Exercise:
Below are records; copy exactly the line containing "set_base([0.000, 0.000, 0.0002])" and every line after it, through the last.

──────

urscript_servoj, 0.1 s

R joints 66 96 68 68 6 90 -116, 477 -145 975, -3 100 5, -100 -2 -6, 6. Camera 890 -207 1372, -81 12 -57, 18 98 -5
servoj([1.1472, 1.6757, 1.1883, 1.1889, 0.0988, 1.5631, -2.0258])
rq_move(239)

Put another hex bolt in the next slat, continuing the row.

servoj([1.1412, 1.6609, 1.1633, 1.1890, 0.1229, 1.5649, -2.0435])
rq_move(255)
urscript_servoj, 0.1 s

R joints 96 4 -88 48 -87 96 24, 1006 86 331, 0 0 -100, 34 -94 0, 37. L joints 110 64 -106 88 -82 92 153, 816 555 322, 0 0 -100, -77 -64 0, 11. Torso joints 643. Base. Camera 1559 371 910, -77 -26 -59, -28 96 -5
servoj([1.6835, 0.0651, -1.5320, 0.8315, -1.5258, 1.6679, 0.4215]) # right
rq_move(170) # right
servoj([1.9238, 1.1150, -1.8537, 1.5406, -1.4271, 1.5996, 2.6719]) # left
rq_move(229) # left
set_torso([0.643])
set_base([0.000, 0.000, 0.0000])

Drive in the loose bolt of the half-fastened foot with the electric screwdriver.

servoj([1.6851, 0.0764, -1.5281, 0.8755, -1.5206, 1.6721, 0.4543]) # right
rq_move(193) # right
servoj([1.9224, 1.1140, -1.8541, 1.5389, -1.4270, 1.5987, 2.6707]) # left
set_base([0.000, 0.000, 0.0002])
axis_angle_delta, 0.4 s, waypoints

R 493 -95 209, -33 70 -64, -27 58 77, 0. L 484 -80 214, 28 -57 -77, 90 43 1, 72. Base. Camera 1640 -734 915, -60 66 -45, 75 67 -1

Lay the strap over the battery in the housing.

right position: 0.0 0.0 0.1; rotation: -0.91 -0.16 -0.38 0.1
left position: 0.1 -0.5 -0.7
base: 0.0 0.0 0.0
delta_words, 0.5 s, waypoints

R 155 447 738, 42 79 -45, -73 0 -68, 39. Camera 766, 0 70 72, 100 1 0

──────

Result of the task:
set_base([0.000, 0.000, 0.0002])
axis_angle_delta, 0.4 s, waypoints

R 493 -95 209, -33 70 -64, -27 58 77, 0. L 484 -80 214, 28 -57 -77, 90 43 1, 72. Base. Camera 1640 -734 915, -60 66 -45, 75 67 -1

Lay the strap over the battery in the housing.

right position: 0.0 0.0 0.1; rotation: -0.91 -0.16 -0.38 0.1
left position: 0.1 -0.5 -0.7
base: 0.0 0.0 0.0
delta_words, 0.5 s, waypoints

R 155 447 738, 42 79 -45, -73 0 -68, 39. Camera 766, 0 70 72, 100 1 0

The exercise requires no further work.